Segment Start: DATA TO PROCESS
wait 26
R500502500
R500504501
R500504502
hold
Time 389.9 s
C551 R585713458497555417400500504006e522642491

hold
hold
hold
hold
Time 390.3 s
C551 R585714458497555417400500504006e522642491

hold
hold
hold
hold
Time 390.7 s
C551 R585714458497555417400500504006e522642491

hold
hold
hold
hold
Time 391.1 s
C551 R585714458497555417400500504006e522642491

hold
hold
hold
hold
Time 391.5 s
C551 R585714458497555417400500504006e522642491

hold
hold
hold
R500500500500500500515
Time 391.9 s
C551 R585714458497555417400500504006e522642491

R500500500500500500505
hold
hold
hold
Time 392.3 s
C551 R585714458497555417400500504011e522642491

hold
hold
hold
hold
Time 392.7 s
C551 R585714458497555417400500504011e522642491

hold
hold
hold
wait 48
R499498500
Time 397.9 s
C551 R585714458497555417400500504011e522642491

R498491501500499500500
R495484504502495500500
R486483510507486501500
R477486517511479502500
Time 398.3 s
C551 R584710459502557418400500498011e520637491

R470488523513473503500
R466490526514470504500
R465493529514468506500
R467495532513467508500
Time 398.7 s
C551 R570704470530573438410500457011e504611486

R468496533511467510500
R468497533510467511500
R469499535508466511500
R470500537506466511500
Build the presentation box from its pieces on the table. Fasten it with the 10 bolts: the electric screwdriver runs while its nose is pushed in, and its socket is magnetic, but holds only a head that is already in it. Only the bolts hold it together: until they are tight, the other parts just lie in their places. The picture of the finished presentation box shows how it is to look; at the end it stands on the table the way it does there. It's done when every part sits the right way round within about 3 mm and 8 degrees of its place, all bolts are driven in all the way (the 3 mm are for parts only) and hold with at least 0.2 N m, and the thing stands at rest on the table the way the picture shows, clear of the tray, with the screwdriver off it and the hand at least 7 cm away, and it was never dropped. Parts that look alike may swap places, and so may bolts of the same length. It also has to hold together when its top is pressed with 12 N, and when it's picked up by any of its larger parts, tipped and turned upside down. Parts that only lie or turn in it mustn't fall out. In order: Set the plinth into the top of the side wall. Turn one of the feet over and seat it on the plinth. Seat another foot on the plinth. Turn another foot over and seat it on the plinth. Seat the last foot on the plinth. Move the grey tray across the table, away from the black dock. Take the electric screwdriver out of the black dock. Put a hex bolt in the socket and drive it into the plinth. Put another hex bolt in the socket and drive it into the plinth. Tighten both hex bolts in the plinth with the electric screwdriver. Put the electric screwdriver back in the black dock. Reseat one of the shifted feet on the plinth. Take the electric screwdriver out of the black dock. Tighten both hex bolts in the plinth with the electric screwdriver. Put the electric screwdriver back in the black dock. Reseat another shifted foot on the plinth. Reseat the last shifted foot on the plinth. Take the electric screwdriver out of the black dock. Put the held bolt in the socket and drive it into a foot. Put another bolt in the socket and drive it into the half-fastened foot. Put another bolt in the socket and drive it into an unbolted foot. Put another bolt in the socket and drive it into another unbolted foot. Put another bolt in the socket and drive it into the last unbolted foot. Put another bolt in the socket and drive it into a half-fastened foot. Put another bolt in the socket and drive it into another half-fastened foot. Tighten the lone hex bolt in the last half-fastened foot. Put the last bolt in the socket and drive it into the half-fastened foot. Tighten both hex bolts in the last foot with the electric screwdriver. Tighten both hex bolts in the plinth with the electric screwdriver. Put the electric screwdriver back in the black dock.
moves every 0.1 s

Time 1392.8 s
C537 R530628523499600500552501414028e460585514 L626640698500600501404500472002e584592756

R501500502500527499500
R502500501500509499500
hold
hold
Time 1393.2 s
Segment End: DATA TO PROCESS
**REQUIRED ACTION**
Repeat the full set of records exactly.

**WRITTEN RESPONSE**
wait 26
R500502500
R500504501
R500504502
hold
Time 389.9 s
C551 R585713458497555417400500504006e522642491

hold
hold
hold
hold
Time 390.3 s
C551 R585714458497555417400500504006e522642491

hold
hold
hold
hold
Time 390.7 s
C551 R585714458497555417400500504006e522642491

hold
hold
hold
hold
Time 391.1 s
C551 R585714458497555417400500504006e522642491

hold
hold
hold
hold
Time 391.5 s
C551 R585714458497555417400500504006e522642491

hold
hold
hold
R500500500500500500515
Time 391.9 s
C551 R585714458497555417400500504006e522642491

R500500500500500500505
hold
hold
hold
Time 392.3 s
C551 R585714458497555417400500504011e522642491

hold
hold
hold
hold
Time 392.7 s
C551 R585714458497555417400500504011e522642491

hold
hold
hold
wait 48
R499498500
Time 397.9 s
C551 R585714458497555417400500504011e522642491

R498491501500499500500
R495484504502495500500
R486483510507486501500
R477486517511479502500
Time 398.3 s
C551 R584710459502557418400500498011e520637491

R470488523513473503500
R466490526514470504500
R465493529514468506500
R467495532513467508500
Time 398.7 s
C551 R570704470530573438410500457011e504611486

R468496533511467510500
R468497533510467511500
R469499535508466511500
R470500537506466511500
Build the presentation box from its pieces on the table. Fasten it with the 10 bolts: the electric screwdriver runs while its nose is pushed in, and its socket is magnetic, but holds only a head that is already in it. Only the bolts hold it together: until they are tight, the other parts just lie in their places. The picture of the finished presentation box shows how it is to look; at the end it stands on the table the way it does there. It's done when every part sits the right way round within about 3 mm and 8 degrees of its place, all bolts are driven in all the way (the 3 mm are for parts only) and hold with at least 0.2 N m, and the thing stands at rest on the table the way the picture shows, clear of the tray, with the screwdriver off it and the hand at least 7 cm away, and it was never dropped. Parts that look alike may swap places, and so may bolts of the same length. It also has to hold together when its top is pressed with 12 N, and when it's picked up by any of its larger parts, tipped and turned upside down. Parts that only lie or turn in it mustn't fall out. In order: Set the plinth into the top of the side wall. Turn one of the feet over and seat it on the plinth. Seat another foot on the plinth. Turn another foot over and seat it on the plinth. Seat the last foot on the plinth. Move the grey tray across the table, away from the black dock. Take the electric screwdriver out of the black dock. Put a hex bolt in the socket and drive it into the plinth. Put another hex bolt in the socket and drive it into the plinth. Tighten both hex bolts in the plinth with the electric screwdriver. Put the electric screwdriver back in the black dock. Reseat one of the shifted feet on the plinth. Take the electric screwdriver out of the black dock. Tighten both hex bolts in the plinth with the electric screwdriver. Put the electric screwdriver back in the black dock. Reseat another shifted foot on the plinth. Reseat the last shifted foot on the plinth. Take the electric screwdriver out of the black dock. Put the held bolt in the socket and drive it into a foot. Put another bolt in the socket and drive it into the half-fastened foot. Put another bolt in the socket and drive it into an unbolted foot. Put another bolt in the socket and drive it into another unbolted foot. Put another bolt in the socket and drive it into the last unbolted foot. Put another bolt in the socket and drive it into a half-fastened foot. Put another bolt in the socket and drive it into another half-fastened foot. Tighten the lone hex bolt in the last half-fastened foot. Put the last bolt in the socket and drive it into the half-fastened foot. Tighten both hex bolts in the last foot with the electric screwdriver. Tighten both hex bolts in the plinth with the electric screwdriver. Put the electric screwdriver back in the black dock.
moves every 0.1 s

Time 1392.8 s
C537 R530628523499600500552501414028e460585514 L626640698500600501404500472002e584592756

R501500502500527499500
R502500501500509499500
hold
hold
Time 1393.2 s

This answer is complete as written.